By Carly Flumer
I put on a brave smile when the radiologist told me that I had cancer, a diagnosis he reassuringly stated that less than 15% of his patients had a chance of receiving just a week prior when he had done my ultrasound. As he went over my next steps, I held back tears knowing that my life had changed forever. I walked out of the office, tears streaming down my face. I sat in my car wondering who I should call first. It had to be my mom. I asked her if she was sitting down, and her voice immediately changed tone. I said, “I have cancer,” for the first time in my life. I couldn’t believe the words that were escaping my mouth, but my mom, being the strong-willed woman that she is, reassured me that we were going to get through it.
I continued to share my diagnosis with my dad, my brothers, and a few close friends, each time uttering the words, “I have cancer,” bringing my mental state down with it. I hesitated sharing on social media, even though I knew relatives would find out eventually. As a chronic sufferer of depression and anxiety, my main focus had not been on my cancer diagnosis but feeling like a burden on others once they found out. I felt like I already had so many other problems that I consistently “bothered” people with. I didn’t want me having cancer to be the icing on the cake knowing that they now had to feel sorry for me.

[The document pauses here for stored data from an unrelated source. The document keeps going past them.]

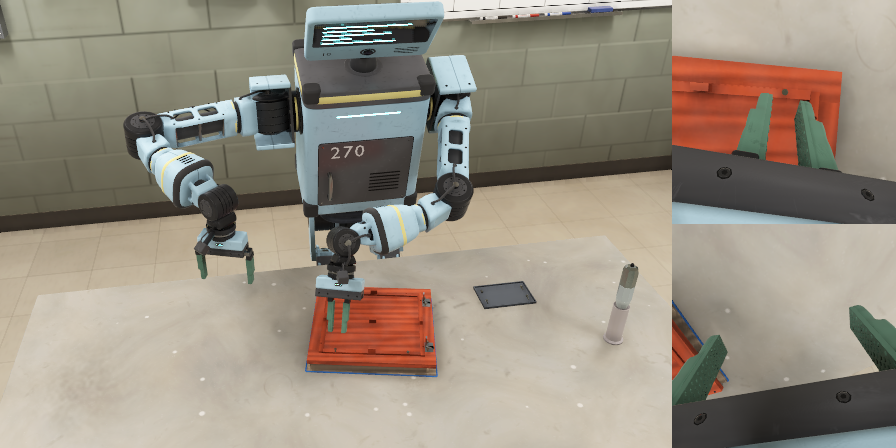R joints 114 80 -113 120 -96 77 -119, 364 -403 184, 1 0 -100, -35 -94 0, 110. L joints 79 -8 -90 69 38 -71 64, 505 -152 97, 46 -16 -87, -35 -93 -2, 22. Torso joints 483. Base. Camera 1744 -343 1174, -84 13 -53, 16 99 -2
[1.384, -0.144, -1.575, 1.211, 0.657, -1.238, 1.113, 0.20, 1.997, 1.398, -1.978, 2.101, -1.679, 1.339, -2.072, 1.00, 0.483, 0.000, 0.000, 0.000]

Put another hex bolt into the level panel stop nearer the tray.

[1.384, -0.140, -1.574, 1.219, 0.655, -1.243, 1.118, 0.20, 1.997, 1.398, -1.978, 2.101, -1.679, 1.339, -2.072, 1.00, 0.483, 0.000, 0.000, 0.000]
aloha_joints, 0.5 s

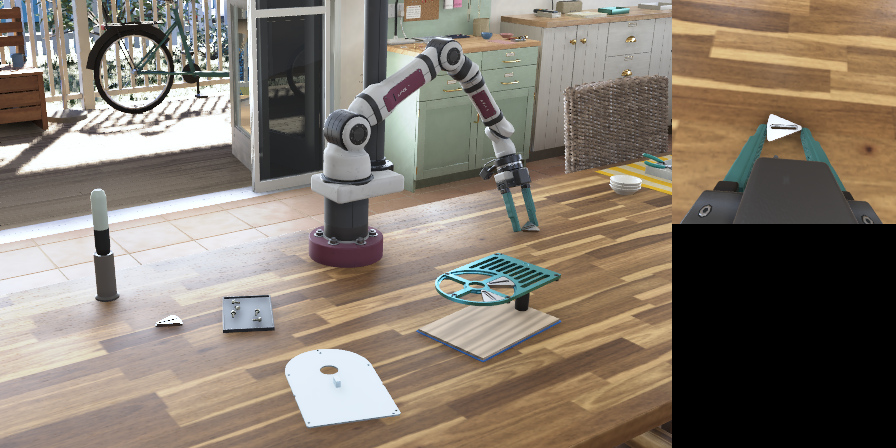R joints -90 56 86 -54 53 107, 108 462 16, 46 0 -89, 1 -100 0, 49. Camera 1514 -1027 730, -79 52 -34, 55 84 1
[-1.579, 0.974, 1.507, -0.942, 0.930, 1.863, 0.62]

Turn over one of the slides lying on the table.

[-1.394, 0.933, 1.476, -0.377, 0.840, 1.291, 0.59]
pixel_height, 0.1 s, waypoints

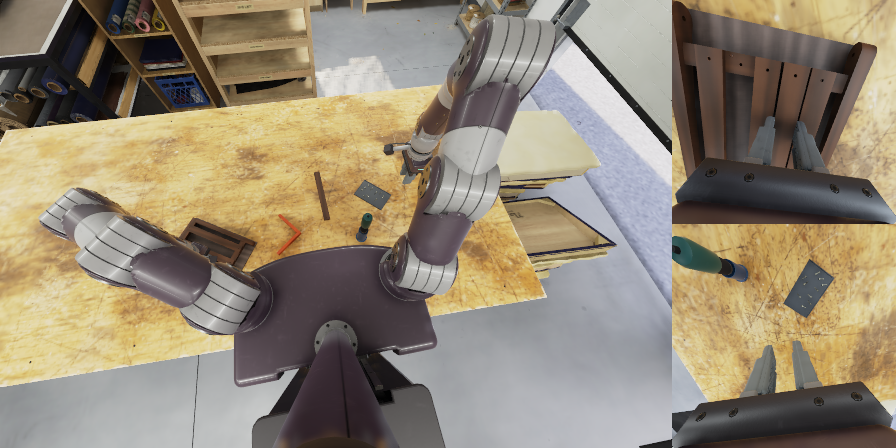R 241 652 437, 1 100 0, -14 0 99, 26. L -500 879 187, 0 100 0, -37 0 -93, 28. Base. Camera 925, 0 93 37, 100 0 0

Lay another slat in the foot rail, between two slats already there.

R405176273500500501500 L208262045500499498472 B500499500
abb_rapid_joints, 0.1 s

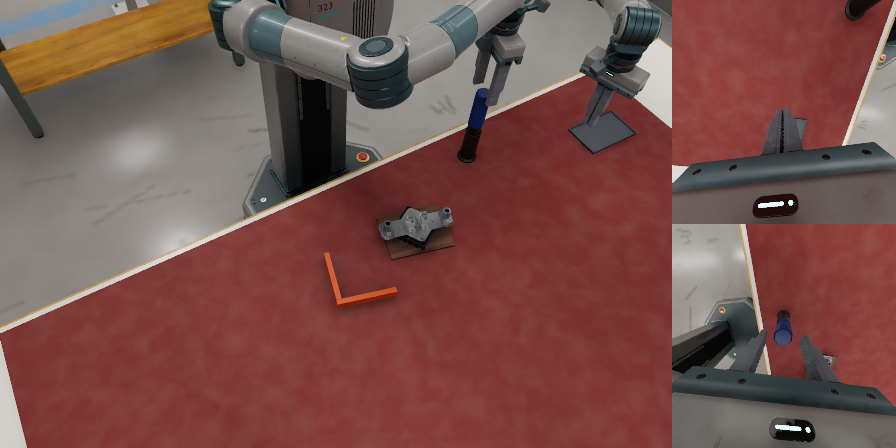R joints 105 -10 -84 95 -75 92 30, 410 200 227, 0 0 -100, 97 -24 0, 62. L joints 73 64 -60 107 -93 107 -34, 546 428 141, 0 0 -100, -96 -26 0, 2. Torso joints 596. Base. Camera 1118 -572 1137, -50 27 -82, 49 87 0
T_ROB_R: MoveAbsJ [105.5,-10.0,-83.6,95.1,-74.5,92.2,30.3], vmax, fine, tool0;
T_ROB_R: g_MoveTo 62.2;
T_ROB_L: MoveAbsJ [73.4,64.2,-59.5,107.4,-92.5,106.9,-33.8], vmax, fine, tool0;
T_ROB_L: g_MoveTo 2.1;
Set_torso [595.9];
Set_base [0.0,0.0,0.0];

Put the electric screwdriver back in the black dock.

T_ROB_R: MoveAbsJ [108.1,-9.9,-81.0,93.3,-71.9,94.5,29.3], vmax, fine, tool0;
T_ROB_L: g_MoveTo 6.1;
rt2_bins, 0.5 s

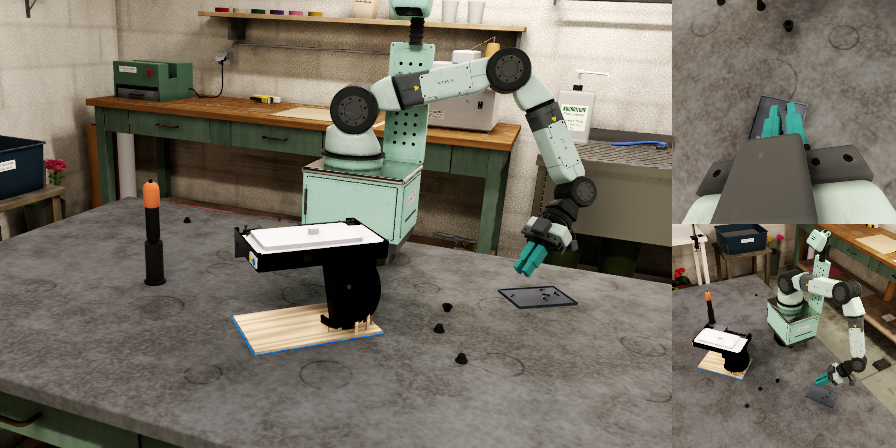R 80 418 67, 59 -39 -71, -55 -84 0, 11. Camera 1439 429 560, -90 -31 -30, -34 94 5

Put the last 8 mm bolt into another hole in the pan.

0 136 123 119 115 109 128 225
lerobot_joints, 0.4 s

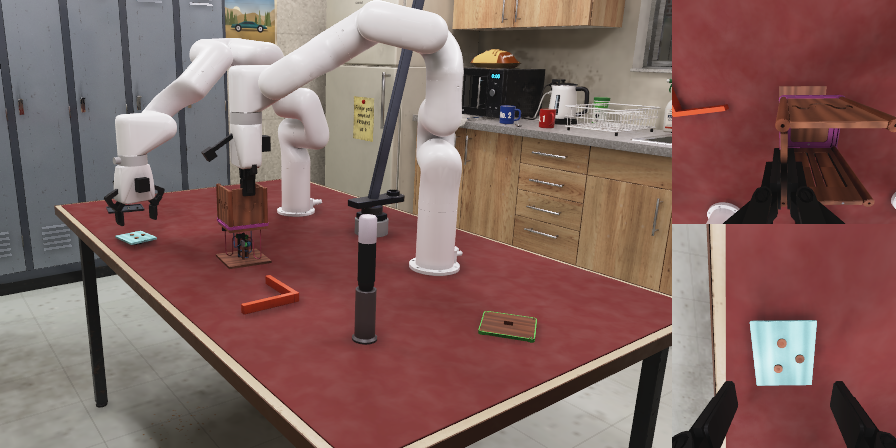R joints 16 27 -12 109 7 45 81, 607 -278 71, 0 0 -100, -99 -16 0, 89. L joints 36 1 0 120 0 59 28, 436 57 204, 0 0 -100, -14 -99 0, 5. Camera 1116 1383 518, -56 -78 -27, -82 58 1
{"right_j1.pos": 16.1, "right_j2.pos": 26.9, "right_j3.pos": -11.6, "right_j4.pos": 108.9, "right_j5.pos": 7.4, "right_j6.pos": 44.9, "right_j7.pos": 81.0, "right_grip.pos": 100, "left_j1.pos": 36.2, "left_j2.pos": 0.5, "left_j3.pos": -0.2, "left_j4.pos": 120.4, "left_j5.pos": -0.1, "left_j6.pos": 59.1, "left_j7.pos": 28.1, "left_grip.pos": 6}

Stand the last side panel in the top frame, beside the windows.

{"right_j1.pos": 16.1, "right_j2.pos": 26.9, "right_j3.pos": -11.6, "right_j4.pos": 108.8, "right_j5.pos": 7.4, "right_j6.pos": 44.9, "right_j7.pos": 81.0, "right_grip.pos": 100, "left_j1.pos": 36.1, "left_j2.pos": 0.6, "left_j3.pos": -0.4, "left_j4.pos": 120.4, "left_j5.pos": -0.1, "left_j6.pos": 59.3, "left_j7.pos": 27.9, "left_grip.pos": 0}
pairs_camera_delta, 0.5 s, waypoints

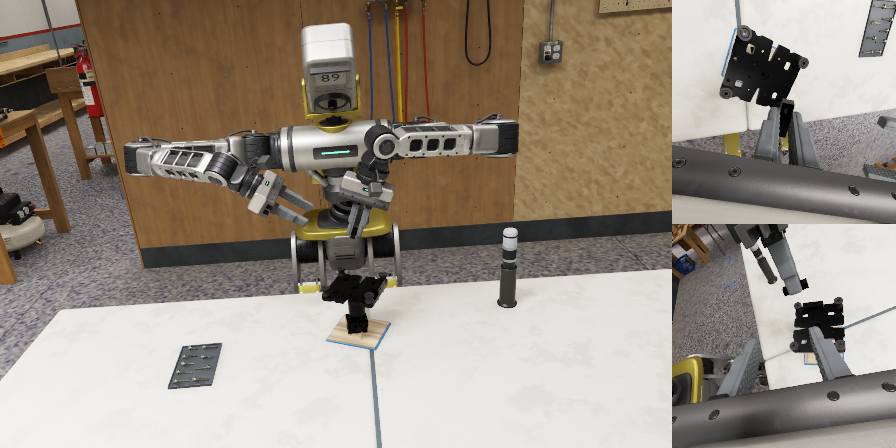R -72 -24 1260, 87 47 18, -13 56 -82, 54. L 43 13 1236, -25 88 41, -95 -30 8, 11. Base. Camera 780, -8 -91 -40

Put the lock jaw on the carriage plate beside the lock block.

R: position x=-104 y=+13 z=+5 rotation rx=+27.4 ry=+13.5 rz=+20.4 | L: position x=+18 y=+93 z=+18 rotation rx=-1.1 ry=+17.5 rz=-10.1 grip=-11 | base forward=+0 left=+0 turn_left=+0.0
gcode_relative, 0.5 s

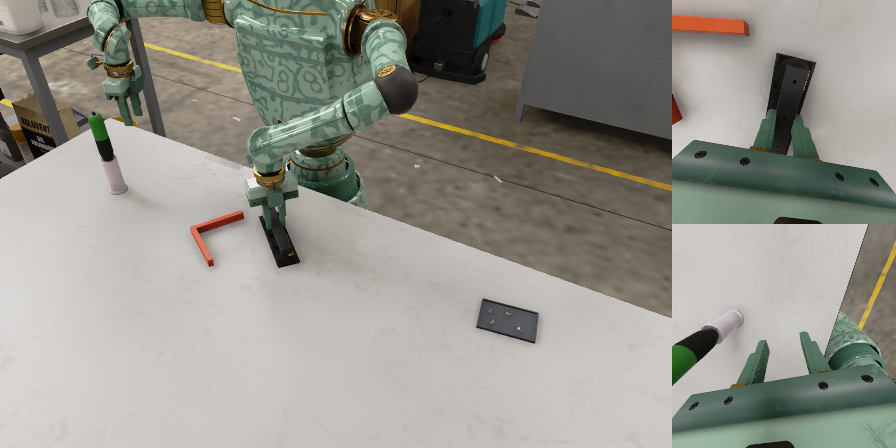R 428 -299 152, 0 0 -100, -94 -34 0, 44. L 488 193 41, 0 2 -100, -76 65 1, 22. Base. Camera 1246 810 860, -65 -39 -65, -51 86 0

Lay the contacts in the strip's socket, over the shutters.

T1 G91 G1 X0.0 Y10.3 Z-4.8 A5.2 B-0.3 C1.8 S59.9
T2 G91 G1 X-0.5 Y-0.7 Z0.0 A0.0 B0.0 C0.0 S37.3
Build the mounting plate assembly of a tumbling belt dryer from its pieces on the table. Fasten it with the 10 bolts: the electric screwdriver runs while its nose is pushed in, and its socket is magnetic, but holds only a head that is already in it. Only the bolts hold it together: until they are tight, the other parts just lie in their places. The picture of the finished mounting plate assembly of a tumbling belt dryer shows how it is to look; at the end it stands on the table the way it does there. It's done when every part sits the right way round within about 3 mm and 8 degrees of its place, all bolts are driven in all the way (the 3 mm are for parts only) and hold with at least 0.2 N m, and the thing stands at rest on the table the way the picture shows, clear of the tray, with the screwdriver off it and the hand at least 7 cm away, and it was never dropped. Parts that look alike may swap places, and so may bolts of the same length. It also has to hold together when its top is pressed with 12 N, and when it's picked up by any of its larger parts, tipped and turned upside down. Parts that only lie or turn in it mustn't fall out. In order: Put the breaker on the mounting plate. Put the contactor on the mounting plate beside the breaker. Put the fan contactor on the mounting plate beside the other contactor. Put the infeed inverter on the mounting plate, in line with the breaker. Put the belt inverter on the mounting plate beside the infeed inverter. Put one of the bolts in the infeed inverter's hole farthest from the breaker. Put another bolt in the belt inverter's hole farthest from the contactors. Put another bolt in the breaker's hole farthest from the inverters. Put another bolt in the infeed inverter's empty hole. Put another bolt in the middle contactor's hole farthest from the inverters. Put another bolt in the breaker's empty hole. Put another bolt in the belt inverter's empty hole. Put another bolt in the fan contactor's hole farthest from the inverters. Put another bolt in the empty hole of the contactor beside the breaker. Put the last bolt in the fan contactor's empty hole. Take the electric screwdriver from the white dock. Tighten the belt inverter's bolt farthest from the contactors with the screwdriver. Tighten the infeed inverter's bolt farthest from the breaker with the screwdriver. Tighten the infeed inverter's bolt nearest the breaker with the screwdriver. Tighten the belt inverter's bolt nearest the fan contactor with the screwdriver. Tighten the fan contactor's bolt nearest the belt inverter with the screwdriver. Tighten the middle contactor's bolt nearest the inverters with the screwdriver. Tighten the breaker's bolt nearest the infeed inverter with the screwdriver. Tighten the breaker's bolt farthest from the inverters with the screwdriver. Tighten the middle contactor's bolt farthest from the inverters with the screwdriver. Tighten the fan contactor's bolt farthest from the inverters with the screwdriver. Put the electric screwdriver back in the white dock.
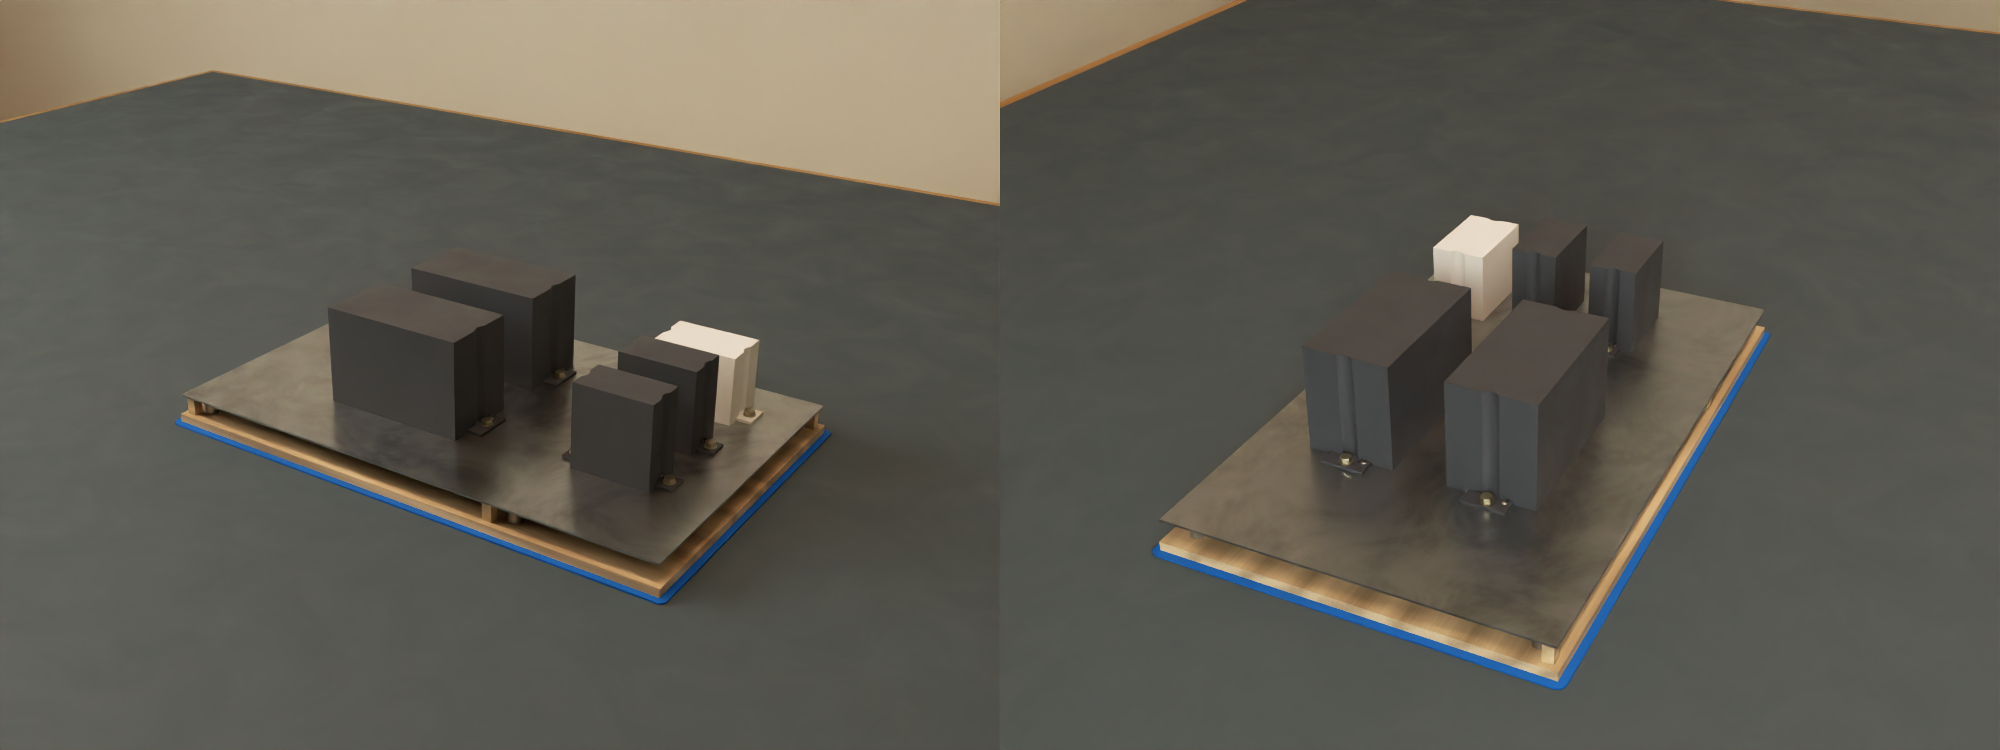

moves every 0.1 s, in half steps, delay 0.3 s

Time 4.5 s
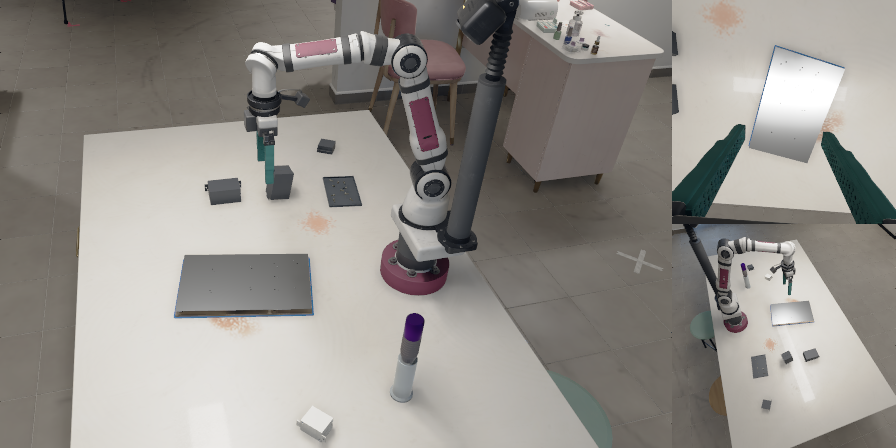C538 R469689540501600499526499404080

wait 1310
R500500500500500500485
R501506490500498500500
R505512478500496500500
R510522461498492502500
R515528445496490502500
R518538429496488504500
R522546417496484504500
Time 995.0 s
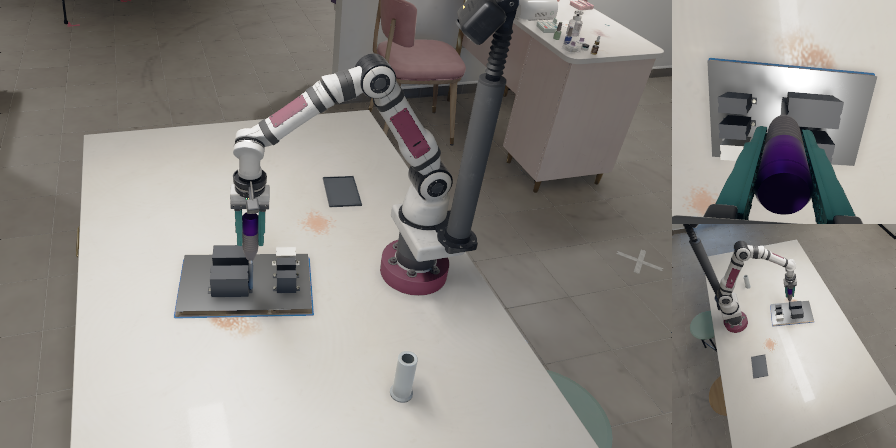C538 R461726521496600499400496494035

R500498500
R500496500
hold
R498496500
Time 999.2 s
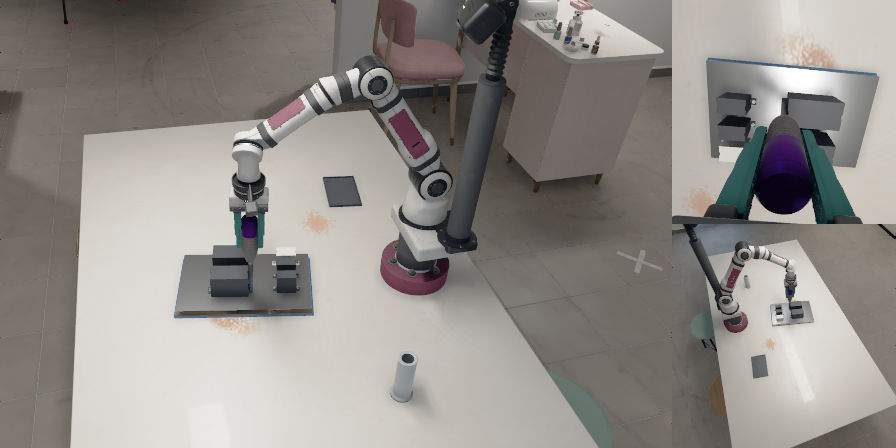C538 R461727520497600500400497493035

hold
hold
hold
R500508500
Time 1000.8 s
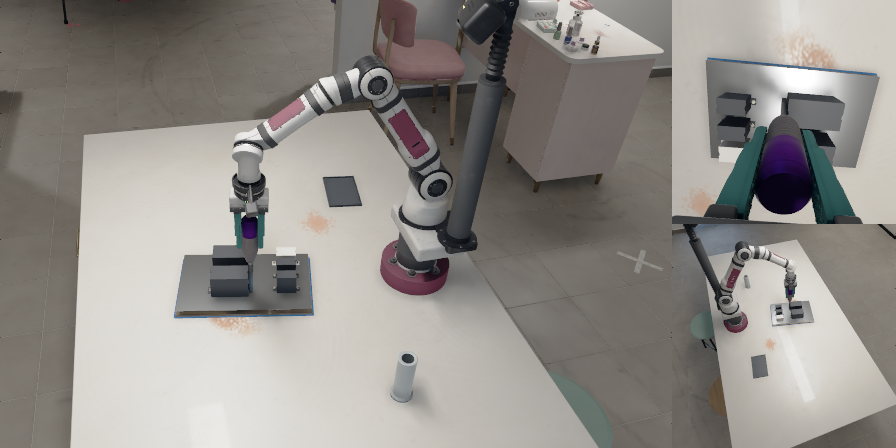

I continued living my life as normal, seeing that I had no side effects. I did basic research on thyroid cancer, but questions normally asked when receiving such a serious diagnosis, such as, “What stage do I have?”, “What’s my prognosis?”, and, “How did I even get cancer in the first place with no family history?” never crossed my mind. I was too focused on going through my next steps, including a partial thyroidectomy, to remove the side of my thyroid that had cancer. I was too focused on reaching the finish line where I could declare myself a cancer survivor.
After my first surgery in May of 2017, I knew I seeing the light at the end of the tunnel. That all changed two days after later when I received a phone call from my surgeon. He said that after getting the results back from the pathology lab, it turned out my cancer had spread to approximately 90% of my lymph nodes. The best route, then, would be to remove the other side of my thyroid and undergo radioactive iodine treatment. As he spoke to me on the phone, I quietly cried, my voice quivering. I hung up, knowing that the light was far from being seen. I was in a tunnel that just kept going.
Two months later, I had my second surgery. It almost looked as if I had tried to commit suicide twice without succeeding, which is I sometimes felt. I scheduled the radioactive iodine procedure a few months later, knowing that after the radiation hit my cells, my cancer would be gone and I could finally declare myself a survivor.
It has been a year since I was first diagnosed. My blood work has been showing improvements, and my scar is almost invisible. However, a recent conversation with a physician opened my eyes a little from the rose-colored, or in this case, foggy, glasses I had been wearing. She reminded me that once you are diagnosed with a disease such as cancer, it is forever a part of your life. Of course one can enter the stage of “remission,” which the National Cancer Institute defines as, “A decrease in or disappearance of signs and symptoms of cancer.”1 While I realized this, what I hadn’t realized, or perhaps forgotten, was that the cancer could always come back once I’m cleared.
This changed my recent outlook. As a cancer patient, I often hear stories across the news and social media of how people have survived cancer. However, is one ever truly a “survivor?” I suppose it depends on how you look at it. From my perspective, I was able to take a potentially fatal disease and make it a positive aspect in my life. I think that is the true and pure definition of survivalism. I am a cancer survivor.